Sługi Gremory kiwnęły głowami. Następnie wszyscy ruszyli w stronę tajemniczego przejścia. Przejście prowadziło na dół, do lochów. Gdy tylko tam dotarli zobaczyli około 40 ludzi i 4 diabły tak samo martwe jak te na górze. Siostra Lucyfera ruszyła dalej, musiała znaleźć cel, po który tu przyszła. Poszukiwania nie trwały dłużej niż 7 minut. Znaleźli Isseia, leżał martwy na jakimś ołtarzu, bez głowy i kończyn. Rias z Koneko podeszły do ciała.

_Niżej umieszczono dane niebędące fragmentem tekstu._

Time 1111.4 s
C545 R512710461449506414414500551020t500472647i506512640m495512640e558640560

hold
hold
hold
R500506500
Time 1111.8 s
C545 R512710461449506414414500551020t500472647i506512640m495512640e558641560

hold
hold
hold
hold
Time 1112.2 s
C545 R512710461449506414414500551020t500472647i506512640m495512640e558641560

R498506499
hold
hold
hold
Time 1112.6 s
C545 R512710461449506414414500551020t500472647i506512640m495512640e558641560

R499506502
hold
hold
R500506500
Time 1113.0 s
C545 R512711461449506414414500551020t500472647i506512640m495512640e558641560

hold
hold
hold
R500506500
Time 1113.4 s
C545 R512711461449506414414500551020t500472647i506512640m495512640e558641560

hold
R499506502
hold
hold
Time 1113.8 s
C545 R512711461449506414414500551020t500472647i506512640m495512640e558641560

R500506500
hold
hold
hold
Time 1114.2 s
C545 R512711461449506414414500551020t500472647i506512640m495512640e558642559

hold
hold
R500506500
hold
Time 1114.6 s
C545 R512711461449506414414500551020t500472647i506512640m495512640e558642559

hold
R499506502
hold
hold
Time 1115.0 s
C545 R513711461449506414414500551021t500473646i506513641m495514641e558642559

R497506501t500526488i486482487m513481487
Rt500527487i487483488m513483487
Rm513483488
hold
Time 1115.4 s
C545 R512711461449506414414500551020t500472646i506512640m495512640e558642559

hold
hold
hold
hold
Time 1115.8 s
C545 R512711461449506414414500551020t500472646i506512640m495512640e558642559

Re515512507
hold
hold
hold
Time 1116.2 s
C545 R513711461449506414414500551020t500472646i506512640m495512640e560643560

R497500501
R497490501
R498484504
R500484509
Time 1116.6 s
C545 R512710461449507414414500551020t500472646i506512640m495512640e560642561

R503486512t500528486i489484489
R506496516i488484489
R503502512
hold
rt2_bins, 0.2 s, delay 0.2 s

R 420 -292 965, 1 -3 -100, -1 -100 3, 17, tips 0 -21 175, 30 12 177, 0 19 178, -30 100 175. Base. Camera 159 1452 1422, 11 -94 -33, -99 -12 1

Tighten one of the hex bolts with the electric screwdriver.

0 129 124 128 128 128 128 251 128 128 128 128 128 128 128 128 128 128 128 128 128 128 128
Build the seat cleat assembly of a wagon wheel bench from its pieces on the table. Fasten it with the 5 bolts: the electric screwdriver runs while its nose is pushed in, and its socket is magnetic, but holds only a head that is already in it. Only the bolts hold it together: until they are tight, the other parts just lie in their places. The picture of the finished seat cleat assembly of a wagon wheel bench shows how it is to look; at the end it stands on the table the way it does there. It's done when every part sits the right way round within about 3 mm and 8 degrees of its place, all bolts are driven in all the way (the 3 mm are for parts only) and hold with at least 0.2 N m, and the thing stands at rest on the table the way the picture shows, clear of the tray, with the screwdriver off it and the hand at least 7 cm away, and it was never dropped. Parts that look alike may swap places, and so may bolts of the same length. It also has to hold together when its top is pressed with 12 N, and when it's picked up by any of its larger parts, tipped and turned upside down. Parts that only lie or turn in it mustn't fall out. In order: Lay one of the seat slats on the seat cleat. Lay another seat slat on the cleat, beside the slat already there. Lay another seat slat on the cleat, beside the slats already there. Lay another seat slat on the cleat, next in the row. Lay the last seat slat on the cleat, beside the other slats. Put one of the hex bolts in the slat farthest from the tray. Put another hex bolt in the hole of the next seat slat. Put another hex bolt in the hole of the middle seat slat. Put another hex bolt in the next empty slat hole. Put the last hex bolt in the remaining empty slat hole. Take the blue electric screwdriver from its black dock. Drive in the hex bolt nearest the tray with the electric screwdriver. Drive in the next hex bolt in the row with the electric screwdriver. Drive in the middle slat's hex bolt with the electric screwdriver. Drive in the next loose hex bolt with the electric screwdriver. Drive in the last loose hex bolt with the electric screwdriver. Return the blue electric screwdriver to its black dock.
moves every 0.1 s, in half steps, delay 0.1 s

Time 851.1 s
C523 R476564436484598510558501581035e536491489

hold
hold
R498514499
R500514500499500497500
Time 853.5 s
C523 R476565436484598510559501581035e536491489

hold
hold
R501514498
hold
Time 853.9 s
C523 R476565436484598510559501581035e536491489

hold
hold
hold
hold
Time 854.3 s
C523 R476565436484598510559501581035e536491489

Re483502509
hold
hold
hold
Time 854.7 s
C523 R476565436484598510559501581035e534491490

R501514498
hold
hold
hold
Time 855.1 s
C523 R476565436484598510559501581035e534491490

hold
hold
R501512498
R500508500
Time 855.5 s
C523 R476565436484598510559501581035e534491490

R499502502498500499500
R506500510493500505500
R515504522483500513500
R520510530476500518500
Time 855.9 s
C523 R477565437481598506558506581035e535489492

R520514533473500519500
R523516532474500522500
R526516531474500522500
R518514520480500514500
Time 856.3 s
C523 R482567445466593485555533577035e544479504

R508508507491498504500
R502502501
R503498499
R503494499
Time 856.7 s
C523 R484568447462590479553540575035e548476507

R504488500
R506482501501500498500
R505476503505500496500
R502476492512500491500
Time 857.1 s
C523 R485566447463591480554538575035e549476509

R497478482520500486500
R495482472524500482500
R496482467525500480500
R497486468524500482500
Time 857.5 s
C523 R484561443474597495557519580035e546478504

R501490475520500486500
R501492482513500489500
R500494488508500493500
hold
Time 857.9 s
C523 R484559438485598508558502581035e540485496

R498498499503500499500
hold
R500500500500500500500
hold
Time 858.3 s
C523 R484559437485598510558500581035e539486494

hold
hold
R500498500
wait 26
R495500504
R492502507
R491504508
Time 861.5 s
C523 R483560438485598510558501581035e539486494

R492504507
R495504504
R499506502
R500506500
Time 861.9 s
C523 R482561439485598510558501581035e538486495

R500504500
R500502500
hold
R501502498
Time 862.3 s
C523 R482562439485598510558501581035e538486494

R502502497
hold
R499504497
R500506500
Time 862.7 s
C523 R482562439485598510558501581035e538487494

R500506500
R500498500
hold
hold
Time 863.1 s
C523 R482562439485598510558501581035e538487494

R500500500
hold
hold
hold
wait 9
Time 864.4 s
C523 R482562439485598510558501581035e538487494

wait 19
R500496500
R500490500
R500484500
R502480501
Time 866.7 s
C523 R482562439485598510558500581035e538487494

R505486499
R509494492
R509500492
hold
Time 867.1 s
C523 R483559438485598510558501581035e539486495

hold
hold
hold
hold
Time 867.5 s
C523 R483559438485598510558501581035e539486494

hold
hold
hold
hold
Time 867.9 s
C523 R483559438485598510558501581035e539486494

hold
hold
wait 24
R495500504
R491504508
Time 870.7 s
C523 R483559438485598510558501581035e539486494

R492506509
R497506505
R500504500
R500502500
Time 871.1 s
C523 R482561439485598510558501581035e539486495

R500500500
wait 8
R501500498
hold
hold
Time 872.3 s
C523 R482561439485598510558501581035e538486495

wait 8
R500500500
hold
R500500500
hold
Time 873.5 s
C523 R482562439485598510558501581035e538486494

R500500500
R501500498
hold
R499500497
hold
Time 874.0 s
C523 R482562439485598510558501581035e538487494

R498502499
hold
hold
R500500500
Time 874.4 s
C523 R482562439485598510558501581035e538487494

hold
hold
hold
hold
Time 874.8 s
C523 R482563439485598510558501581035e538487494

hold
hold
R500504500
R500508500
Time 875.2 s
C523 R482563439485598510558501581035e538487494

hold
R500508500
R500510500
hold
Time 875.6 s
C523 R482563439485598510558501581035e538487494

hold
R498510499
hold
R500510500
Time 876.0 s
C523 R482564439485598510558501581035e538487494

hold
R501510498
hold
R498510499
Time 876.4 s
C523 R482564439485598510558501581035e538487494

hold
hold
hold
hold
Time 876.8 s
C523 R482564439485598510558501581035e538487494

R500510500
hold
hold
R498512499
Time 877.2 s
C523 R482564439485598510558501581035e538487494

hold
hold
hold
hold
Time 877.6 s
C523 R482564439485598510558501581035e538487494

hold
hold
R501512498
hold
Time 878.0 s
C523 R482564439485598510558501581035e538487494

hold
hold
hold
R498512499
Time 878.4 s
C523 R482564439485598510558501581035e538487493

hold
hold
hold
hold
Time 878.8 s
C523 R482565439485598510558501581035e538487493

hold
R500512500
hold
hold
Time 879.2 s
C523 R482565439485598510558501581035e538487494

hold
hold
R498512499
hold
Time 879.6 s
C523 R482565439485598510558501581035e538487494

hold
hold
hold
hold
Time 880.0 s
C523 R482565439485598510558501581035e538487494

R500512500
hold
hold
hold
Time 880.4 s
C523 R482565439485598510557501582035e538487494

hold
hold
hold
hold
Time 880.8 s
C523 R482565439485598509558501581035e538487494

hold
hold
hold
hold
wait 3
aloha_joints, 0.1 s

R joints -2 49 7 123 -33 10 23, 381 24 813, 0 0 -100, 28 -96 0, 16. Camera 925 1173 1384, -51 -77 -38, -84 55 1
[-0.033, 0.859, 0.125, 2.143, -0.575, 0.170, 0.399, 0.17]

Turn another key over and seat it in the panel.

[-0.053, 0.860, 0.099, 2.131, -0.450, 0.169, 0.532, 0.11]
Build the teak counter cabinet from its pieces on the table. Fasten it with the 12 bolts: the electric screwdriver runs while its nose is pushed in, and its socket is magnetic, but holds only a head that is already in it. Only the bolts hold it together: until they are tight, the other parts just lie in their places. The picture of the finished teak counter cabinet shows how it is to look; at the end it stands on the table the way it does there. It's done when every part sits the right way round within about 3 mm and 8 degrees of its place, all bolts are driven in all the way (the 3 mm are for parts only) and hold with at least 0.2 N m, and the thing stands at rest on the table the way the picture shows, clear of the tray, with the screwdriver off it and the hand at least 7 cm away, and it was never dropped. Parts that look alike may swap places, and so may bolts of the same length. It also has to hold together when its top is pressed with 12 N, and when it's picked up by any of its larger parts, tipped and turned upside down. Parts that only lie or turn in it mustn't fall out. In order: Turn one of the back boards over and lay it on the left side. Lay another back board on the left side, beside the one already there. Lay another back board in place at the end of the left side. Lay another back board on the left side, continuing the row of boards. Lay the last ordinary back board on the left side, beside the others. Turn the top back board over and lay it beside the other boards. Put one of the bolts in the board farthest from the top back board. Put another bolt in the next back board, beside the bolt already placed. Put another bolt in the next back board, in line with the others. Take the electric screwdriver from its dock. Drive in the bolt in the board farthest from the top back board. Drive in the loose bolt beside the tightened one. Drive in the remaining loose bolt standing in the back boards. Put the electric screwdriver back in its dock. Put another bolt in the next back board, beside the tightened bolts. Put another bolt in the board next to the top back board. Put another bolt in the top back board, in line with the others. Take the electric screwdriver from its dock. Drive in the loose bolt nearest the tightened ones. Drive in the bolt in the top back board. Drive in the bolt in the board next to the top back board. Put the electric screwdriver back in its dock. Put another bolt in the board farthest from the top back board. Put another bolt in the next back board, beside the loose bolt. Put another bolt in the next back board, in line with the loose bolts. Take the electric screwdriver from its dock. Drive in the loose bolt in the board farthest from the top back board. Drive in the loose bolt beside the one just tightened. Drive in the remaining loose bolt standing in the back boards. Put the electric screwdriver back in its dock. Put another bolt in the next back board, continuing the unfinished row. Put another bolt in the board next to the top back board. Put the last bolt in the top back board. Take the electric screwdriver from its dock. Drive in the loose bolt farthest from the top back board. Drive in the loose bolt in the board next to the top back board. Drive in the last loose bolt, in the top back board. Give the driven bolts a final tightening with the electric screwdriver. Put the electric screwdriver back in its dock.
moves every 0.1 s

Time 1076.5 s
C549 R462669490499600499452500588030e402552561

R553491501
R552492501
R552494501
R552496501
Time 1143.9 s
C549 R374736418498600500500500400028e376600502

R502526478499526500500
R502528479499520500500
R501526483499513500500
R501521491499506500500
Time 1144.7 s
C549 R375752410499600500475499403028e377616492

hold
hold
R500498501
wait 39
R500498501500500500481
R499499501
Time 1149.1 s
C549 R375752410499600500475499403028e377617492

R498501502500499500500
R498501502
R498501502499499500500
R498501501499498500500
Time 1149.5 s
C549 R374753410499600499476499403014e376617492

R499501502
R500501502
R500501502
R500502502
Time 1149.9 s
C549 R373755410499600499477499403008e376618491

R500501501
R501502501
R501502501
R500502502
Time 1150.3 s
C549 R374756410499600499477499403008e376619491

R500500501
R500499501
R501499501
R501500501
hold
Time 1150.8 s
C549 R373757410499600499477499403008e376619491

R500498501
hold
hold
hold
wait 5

- Koneko czujesz ten zapach co wcześniej?

- Buchou, nie czuję, pachnie jak zwykły człowiek.

- To niemożliwe, przecież miał boski dar.

- Buchou nie wiem, wcześniej był wyczuwalny z małym problemem ale był.

- Coś musiało się stać z jego boskim darem.

Gremory nawet nie zaczęła próbować ożywić chłopaka, wiedziała, że bez daru nie jest nic warty. Ona i jej parostwo zaczęli opuszczać to miejsce.
Równo o 21 Rias pojawiła się w swoim domu. Była zmęczona, jej problem był już prawie nie do rozwiązania. Zostało jej tylko 6 dni do znalezienia kogoś silnego do parostwa. Z taką myślą zasnęła.

***
Niebieskooki trzymał w swojej prawej ręce zieloną kule. Wiedział jaki to dar, spojrzał na nią ostatni raz.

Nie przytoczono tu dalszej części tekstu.